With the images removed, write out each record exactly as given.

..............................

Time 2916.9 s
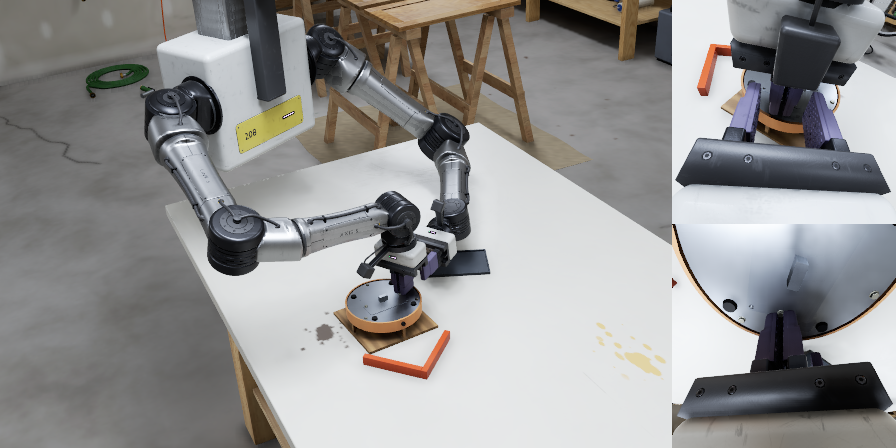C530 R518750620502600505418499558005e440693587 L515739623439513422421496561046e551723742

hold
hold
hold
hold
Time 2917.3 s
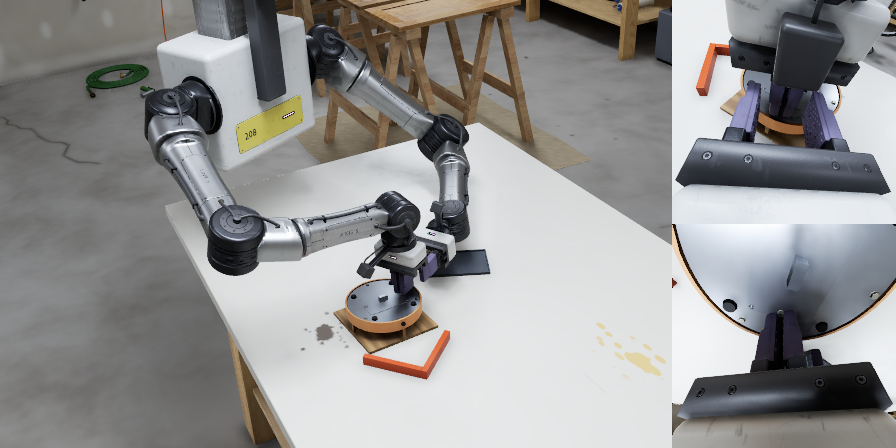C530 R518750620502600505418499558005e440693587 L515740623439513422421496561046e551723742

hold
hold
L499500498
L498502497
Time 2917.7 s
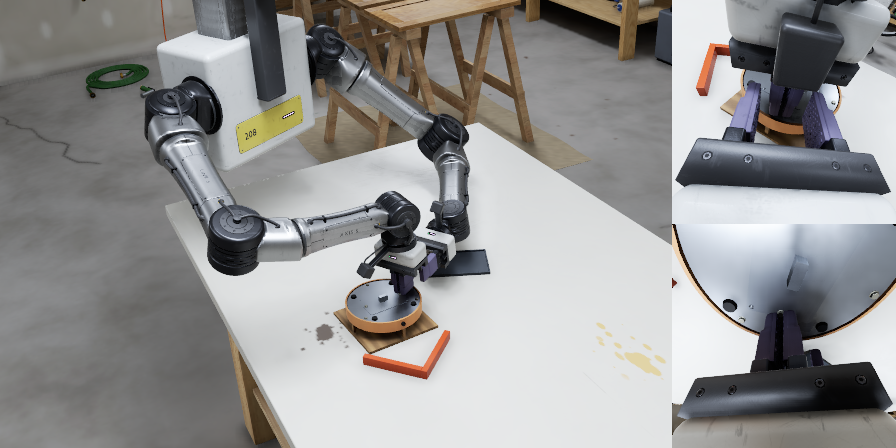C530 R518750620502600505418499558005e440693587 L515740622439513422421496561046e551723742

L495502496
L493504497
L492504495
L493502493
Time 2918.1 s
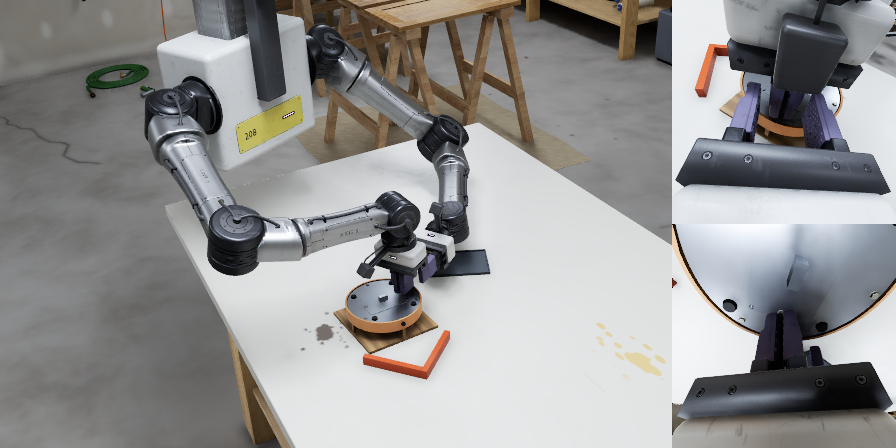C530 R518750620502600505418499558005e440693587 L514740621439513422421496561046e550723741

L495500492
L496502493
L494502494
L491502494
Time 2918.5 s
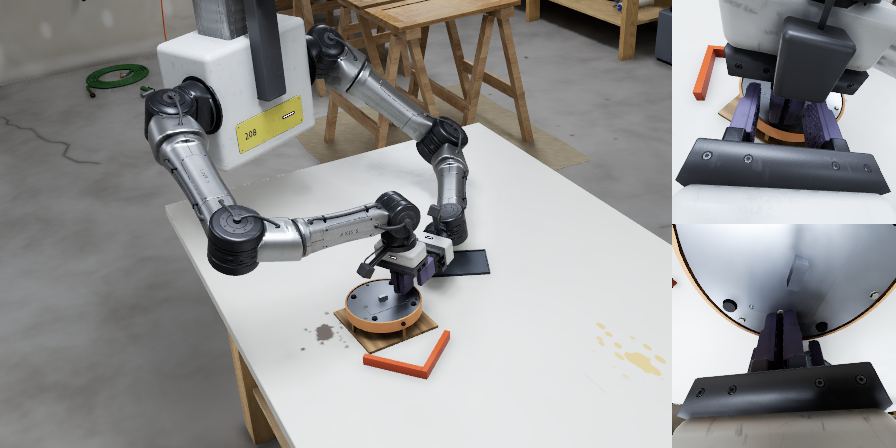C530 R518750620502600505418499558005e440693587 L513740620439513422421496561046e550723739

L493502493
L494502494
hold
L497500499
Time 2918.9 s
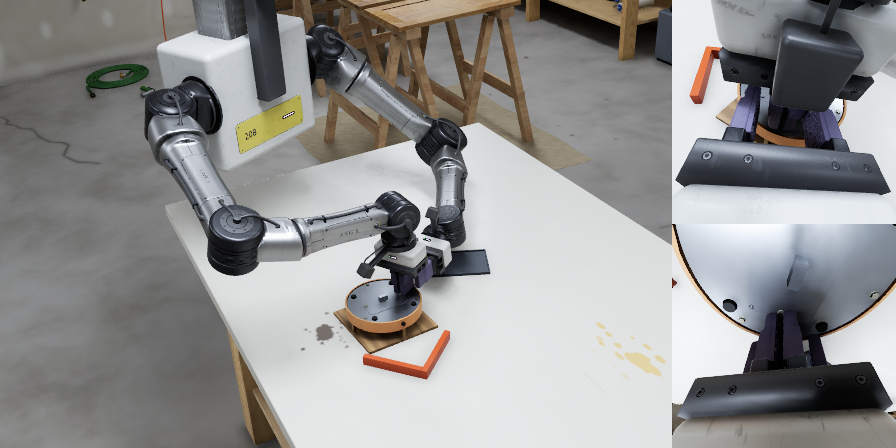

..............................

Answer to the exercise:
Time 2916.9 s
C530 R518750620502600505418499558005e440693587 L515739623439513422421496561046e551723742

hold
hold
hold
hold
Time 2917.3 s
C530 R518750620502600505418499558005e440693587 L515740623439513422421496561046e551723742

hold
hold
L499500498
L498502497
Time 2917.7 s
C530 R518750620502600505418499558005e440693587 L515740622439513422421496561046e551723742

L495502496
L493504497
L492504495
L493502493
Time 2918.1 s
C530 R518750620502600505418499558005e440693587 L514740621439513422421496561046e550723741

L495500492
L496502493
L494502494
L491502494
Time 2918.5 s
C530 R518750620502600505418499558005e440693587 L513740620439513422421496561046e550723739

L493502493
L494502494
hold
L497500499
Time 2918.9 s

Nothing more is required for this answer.